Another stomp. ‘You are my daddy, you are allowed. The’ a gesture combining the sign for bird, cloth and straw ‘I can do nothing about.’ Sam nodded at Ducky. ‘He asked for permission. And I like him.’ The last words was signed with heavy emphasis and she glowered at Gibbs, the in contrast to unsaid but not unheard between them.

Ouch, that was likely to hurt. Tony repeated the mysterious second name-sign and looked at Gibbs catching his attention and drawing him into the discussion. Just his luck that the one child not falling for the charms of his enigmatic boss turned out to be his daughter. Murphy must be laughing his head off somewhere.

“I think she means a scarecrow.”

“The principal.” Tony took a guess and groaned. What to do… “Ok.” He unbent and could nearly hear his knees protesting. “Sam? He only saw me using the eternal sign and he didn’t know that it has special meaning for you.”
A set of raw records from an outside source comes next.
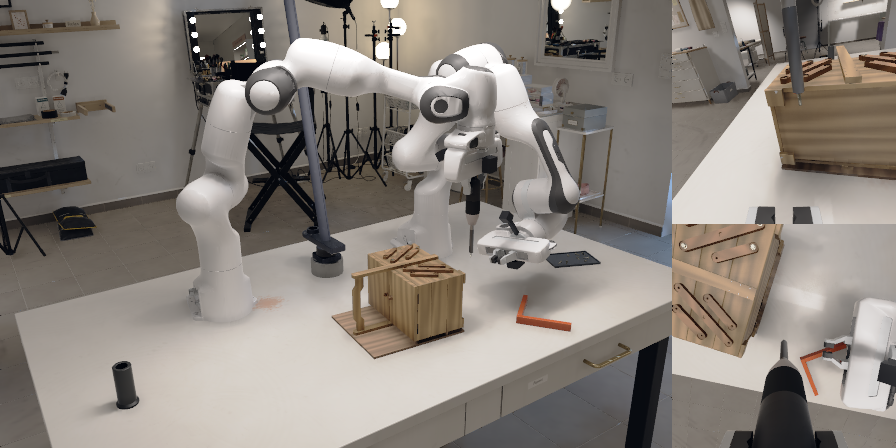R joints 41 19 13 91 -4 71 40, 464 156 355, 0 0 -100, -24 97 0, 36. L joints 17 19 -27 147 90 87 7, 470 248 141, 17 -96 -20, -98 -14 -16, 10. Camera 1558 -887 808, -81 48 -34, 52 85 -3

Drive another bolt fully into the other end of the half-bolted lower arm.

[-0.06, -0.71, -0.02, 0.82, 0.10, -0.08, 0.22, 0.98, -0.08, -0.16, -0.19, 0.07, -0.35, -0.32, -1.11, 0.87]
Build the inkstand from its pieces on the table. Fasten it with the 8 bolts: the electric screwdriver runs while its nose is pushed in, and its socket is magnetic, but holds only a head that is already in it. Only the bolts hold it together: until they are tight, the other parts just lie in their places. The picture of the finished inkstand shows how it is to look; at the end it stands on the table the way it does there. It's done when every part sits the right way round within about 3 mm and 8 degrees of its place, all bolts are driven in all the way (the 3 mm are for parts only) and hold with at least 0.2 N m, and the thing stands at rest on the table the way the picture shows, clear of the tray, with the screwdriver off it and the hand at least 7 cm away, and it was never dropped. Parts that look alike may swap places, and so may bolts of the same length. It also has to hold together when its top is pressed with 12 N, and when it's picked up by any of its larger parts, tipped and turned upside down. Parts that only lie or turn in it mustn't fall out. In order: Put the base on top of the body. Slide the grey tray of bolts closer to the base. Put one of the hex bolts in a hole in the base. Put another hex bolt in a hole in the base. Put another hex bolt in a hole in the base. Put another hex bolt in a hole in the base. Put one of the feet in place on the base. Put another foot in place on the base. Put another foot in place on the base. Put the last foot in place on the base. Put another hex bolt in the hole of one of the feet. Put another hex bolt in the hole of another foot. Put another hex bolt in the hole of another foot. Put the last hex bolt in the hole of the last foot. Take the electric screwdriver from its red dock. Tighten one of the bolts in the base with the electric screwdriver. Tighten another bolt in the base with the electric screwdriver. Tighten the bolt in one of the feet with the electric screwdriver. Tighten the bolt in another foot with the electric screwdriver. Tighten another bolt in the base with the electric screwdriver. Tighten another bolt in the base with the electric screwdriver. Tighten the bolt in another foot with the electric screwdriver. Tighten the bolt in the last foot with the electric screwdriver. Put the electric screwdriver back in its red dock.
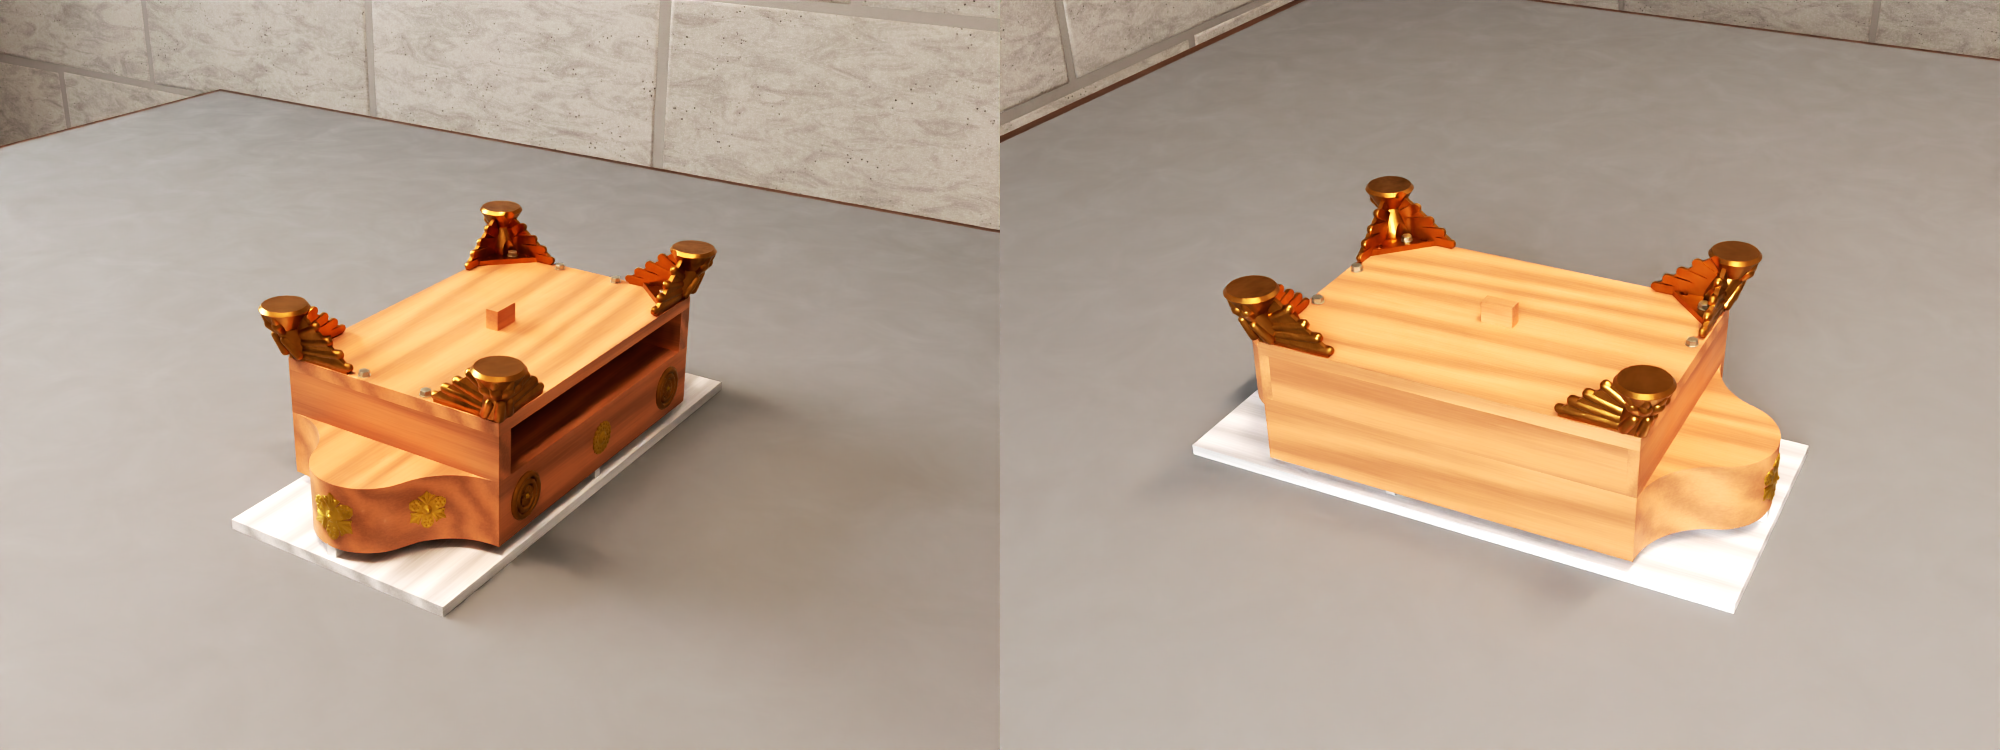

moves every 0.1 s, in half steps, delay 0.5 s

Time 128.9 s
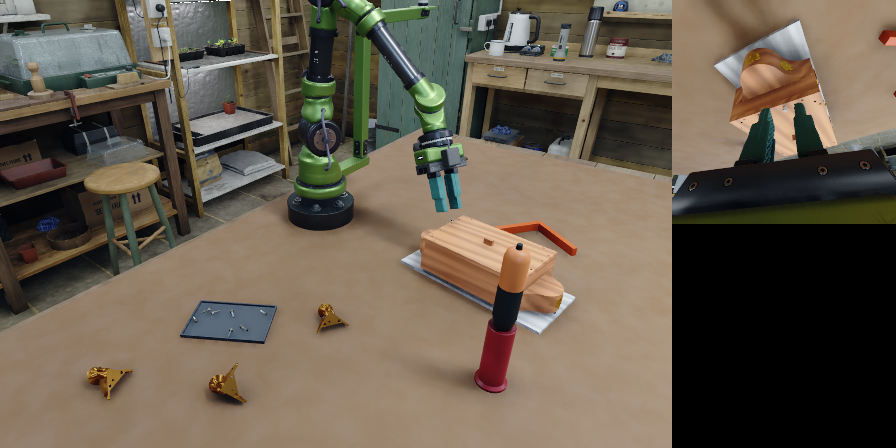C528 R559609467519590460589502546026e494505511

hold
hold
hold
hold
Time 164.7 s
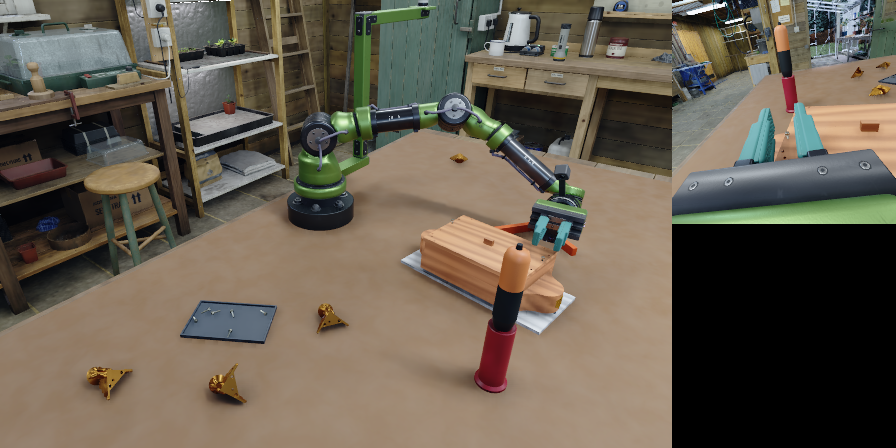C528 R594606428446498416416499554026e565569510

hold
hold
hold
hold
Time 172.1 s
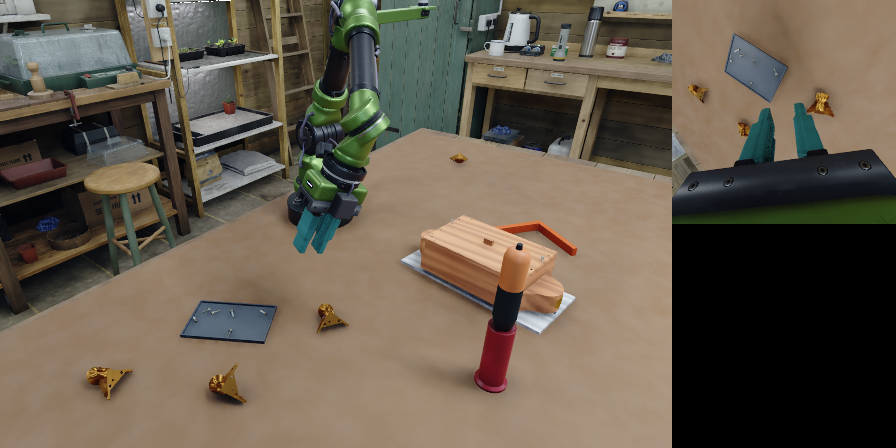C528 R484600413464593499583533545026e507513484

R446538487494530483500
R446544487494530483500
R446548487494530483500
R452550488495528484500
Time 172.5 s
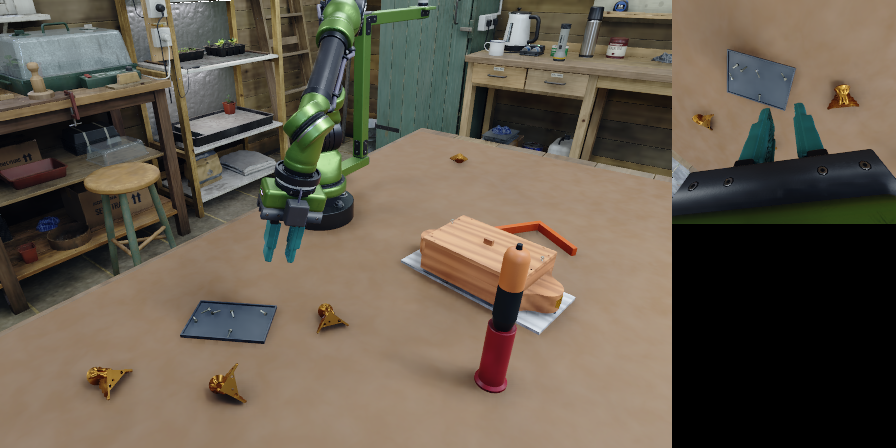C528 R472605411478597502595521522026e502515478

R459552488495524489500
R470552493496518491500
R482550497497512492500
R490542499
‘My mum told me that she called me Sempera, that it was her very special name for her and me so I would always know that she loves me even if she isn’t always there. And that I should be very proud of having such a very special name and not anybody could have it.’ Tony was far better at understanding than signing so he could follow the agitated and defensive gestures. His darling daughter with her snotty nose and untidy hair resembled an agitated porcupine, all defensive and ready to form a ball of spikes.

Come to think of it, he hadn’t known how serious the little girl took the name issue either.
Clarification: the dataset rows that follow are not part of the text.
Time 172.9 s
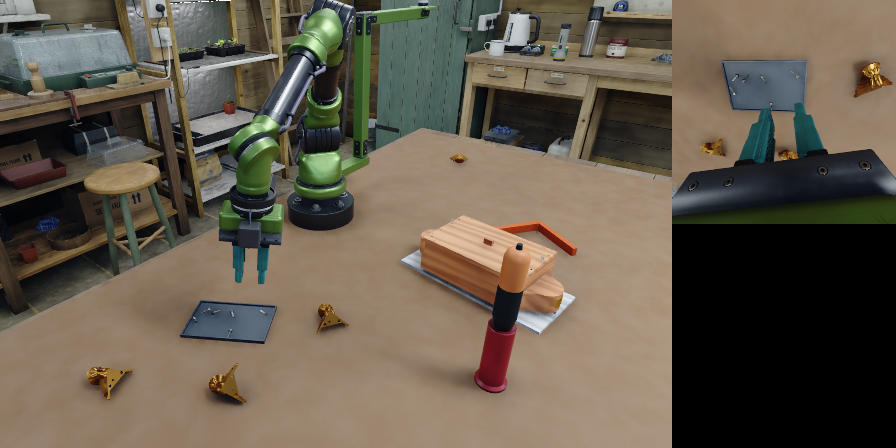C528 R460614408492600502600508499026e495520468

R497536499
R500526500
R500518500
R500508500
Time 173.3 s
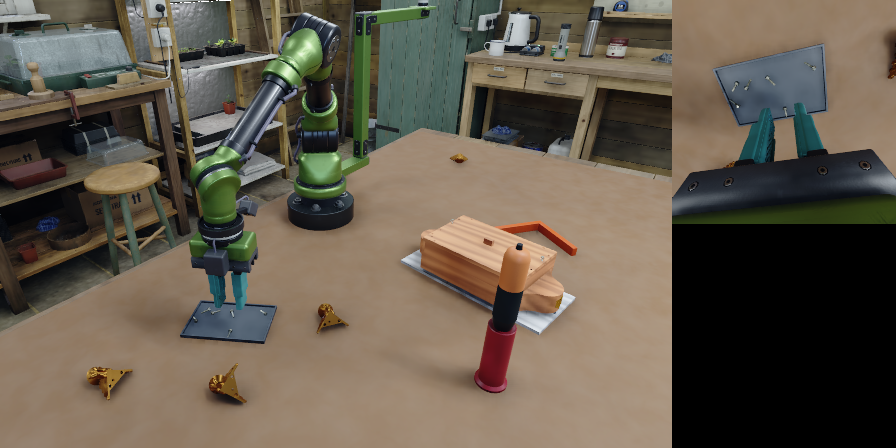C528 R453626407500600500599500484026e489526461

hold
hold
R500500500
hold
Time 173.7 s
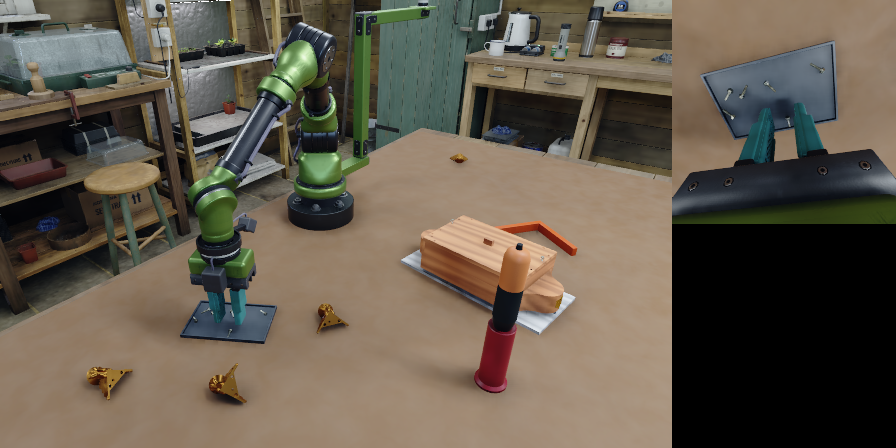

“That still does not make it ok for you to throw something.’ The raised chin and angry eyes didn’t look promising. He looked at the other adults in the room, beseeching them with his eyes for a hint at what to do. The doctor was smiling back at him and looked pointedly at Gibbs, who had raised his eyebrow and gave no other clue as to what he wanted Tony to do, the bastard.

Hell, at the moment he could draw definite comparisons between the gray haired man’s stubborn silence and his little menace’s stubborn expression. They had to learn to accept each other and they could start with it now.

“Sam, you will apologize for throwing that can and you will ask Dr. Mallard to show you where his cleaning supplies are stored. It was very nice of him to look after you and you do not want to repay him with a sticky floor. You caused it, you clean it.” Something must have penetrated because Sam wrinkled her nose. The girl turned, gazed at the mess on the floor and then at her host and nodded reluctantly. She didn’t want to offend her new friend.

“You two? Sort it out, what to call each other and what-not. Without punches.” That was directed at Sam. “Or I will be very, very disappointed. I think we have enough problems without surliness contests.” Now both were staring at him, Gibbs definitely amused and Sam surprised. “My mother always said that an honest private apology was worth two public ones. I will wait outside the door. Have fun!” Hah, that took care of the amusement.

Tony waved and turned to leave the office, he didn’t know why, something was niggling in the back of his head, but he got the impression that his presence wouldn’t help. With Gibbs as company Sam couldn’t be safer. He just hoped Gibbs was safe as well with Sam.